Peter Strickland’s “The Duke of Burgundy” gets lost in more make-believe

The Duke of Burgundy

Having looked into the meta abyss with Berberian Sound Studio, writer-director Peter Strickland has shown himself unwilling to fully turn around and rejoin the oblivious masses. The bizarre world he creates in The Duke of Burgundy doesn’t spin out of comprehension quite like its predecessor, instead containing itself to the interactions between a pair of lesbian lovers who through their own volition slip away from reality by means of a dominance-submission roleplay until the master grows exhausted by her pretended malice. Strickland wrong-foots us immediately, portraying the sophisticated lepidopterist Cynthia (Sidse Babett Knudsen) as the cruel taskmaster ordering about a feckless Evelyn (Chiara D’Anna) until tiny cracks appear in her heartless facade. Cynthia starts by staring into space before her vanity. The she’s struggling into wigs and lingerie. When she has trouble staying in character, the ever patient Evelyn takes to gently nudging her back on track. The subtle reversals show how much influence Evelyn actually yields, and reveal the frayed ends of a relationship between two people who don’t fully understand one another.

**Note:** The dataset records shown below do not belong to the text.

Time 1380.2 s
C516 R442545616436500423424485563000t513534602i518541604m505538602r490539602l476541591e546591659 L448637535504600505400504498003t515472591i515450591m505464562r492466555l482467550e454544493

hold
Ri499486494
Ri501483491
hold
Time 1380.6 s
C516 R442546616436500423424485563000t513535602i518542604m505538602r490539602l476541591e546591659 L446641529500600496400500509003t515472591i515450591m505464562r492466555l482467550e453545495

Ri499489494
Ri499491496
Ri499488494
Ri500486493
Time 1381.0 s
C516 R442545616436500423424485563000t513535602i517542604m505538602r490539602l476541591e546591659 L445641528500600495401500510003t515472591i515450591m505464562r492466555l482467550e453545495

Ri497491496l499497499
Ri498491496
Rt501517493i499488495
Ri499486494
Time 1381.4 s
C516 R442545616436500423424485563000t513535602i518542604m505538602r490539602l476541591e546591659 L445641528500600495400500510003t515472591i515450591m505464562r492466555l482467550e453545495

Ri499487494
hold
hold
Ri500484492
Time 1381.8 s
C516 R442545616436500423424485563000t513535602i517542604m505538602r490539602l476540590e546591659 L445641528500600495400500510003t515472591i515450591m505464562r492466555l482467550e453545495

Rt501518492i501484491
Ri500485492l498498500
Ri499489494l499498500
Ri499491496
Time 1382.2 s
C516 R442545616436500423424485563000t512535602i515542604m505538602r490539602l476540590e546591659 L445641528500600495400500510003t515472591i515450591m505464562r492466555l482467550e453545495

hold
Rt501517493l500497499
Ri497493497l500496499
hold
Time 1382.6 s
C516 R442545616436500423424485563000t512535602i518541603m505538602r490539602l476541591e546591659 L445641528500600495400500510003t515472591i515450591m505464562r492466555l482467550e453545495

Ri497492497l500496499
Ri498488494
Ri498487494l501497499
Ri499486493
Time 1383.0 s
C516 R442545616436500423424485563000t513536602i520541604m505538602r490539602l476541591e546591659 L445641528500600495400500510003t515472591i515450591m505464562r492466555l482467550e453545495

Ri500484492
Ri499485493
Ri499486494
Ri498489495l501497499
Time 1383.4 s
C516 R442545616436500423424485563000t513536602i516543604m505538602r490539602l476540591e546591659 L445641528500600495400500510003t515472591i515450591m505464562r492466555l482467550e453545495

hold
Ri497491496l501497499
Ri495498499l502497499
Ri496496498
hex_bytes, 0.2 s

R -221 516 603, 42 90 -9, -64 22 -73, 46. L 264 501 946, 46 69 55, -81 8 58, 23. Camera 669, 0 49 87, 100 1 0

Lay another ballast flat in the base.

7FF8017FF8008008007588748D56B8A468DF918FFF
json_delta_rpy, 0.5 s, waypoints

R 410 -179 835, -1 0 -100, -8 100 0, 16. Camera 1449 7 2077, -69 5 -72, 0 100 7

Evelyn’s obsessions are made all the more stranger by Strickland’s decision to set the story in a world bereft of men. Where women are now not just at the center of, but completely make up, the intellectual and commercial cores of society, as exemplified by the scientific community the two belong to and the elegant saleswoman who makes a house call to them, Evelyn retreats from her own inherited empowerment, comfortable to carve out a place for herself beneath Cynthia, and possible everybody else. Over time it becomes harder to know when the two are following a script, but even before the two engage in what’s surely an unscripted argument, Evelyn seemingly intentionally makes a fool of herself at a seminar, rudely dismissing a valid question right before asking one of her own that proves totally pointless. For a person who appreciates the beauty of a creature that metamorphoses from ground-dwelling grub to magnificent flyer, she sure doesn’t seem to appreciate the irony of her own fetish.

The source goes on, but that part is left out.